Несмотря на то что Аристов не верил, что ограбление Императорского Национального банка возможно «в принципе», он все же телефонировал управляющему банком и попросил усилить охрану.
– Зачем? – спросили на том конце провода.
– Затем, – раздраженно ответил начальник московского сыска, – что за последнее время участились случаи ограбления банков и биржевых контор. К тому же я располагаю сведениями, что ограбление вашего банка возможно в ближайшую неделю.
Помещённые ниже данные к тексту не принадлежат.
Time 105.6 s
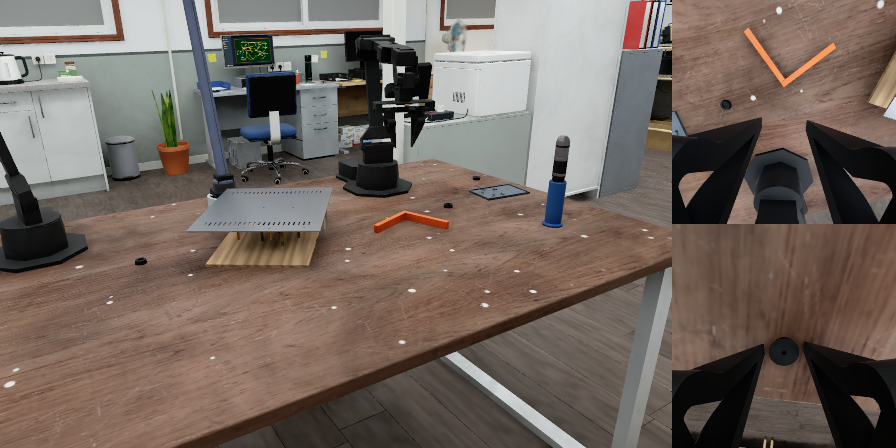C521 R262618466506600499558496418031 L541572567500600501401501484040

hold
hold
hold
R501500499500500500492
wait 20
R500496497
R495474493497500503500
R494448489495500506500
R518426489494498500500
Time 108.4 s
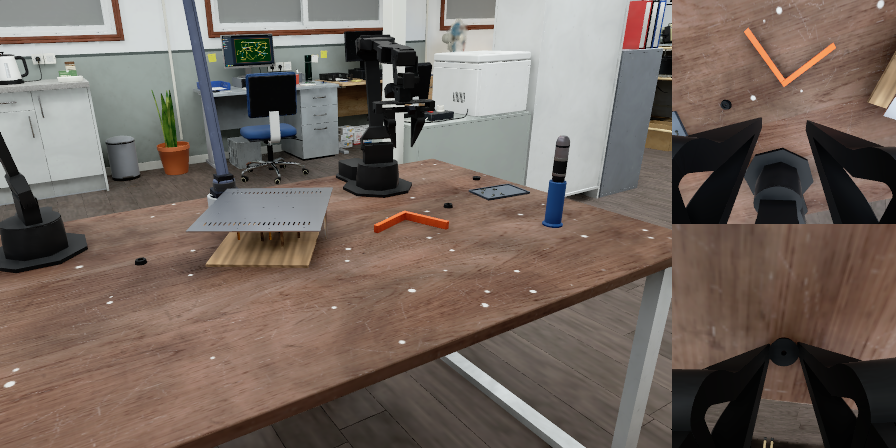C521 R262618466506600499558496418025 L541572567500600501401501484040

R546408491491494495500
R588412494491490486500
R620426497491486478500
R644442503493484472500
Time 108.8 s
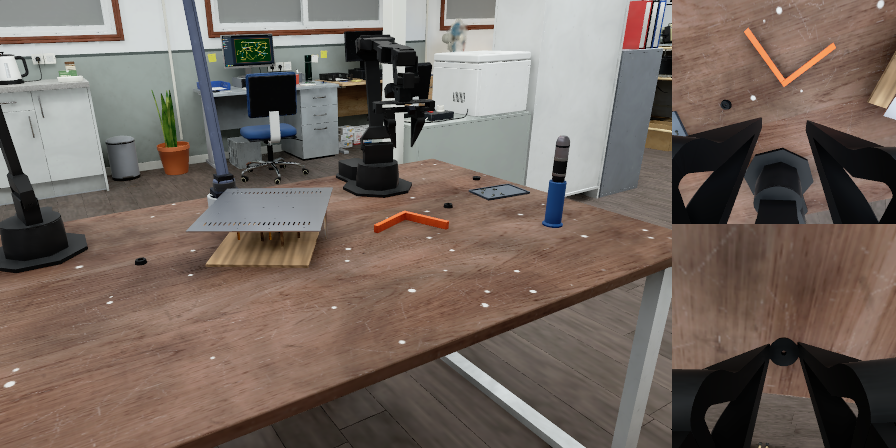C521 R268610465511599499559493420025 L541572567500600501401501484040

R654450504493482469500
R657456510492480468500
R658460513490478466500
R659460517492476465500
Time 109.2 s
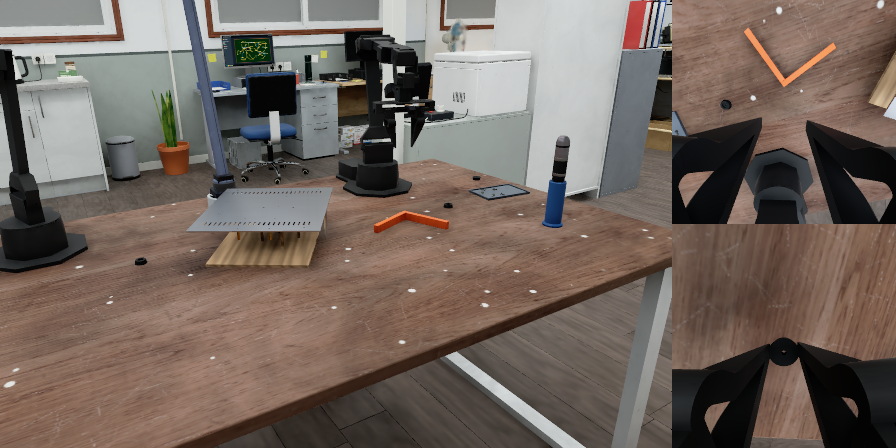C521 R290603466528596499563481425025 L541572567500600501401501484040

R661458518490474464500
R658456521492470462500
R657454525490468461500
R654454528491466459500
– Хм... Странно все это. Ну, хорошо, – ответили на том конце провода. – Охрана банка будет усилена.
На следующий день, терзаемый нехорошими предчувствиями, Аристов приехал в банк. Чтобы лично убедиться в том, что его распоряжение исполнено, и отмести все сомнения, дабы успокоить совесть.
Охрана показалась ему надежной. Кроме того, каждый отсек, на которые были разбиты коридоры, имел решетчатые ограждения, при открытии которых или даже малейшем движении срабатывала сигнализация.
И охрана. На каждом этаже и по всему периметру здания стояли городовые.
– Нужно быть самоубийцей или сумасшедшим, чтобы прийти нас грабить, – с гордостью заявил управляющий. – Пусть только сунется.
Аристов ушел успокоенный. Но медвежатник сунулся. Хотя самоубийцей вовсе не являлся. Да и на сумасшедшего, как выяснилось, не был похож.
Для начала он купил магазин обуви на Дмитровской, в непосредственной близости от банка. Да что там в непосредственной близости! Магазин в точности находился под главным банковским хранилищем, и оставалось лишь прорубить потолок, дабы проникнуть в сокровищницу банка. И в один из прекрасных дней, ближе к вечеру, в магазин заявился молодой человек, одетый с иголочки и с ходу предложил его владельцу, какому-то поляку, двести тысяч рублей. На такие деньги можно было приобрести два подобных магазина, а чтобы переломить его колебания, покупатель выложил на стол перед изумленным поляком сто тысяч задатку. Тот сдался.
А потом, уже укладывая деньги в сумку, задал вопрос:
– Почему вас заинтересовал именно мой магазин? Ведь есть и лучше?
На что молодой человек беззаботно ответил:
– Хочу ограбить банк.
Тогда хозяину показалось, что шутка была удачной: они вместе дружно посмеялись и разошлись, весьма довольные друг другом.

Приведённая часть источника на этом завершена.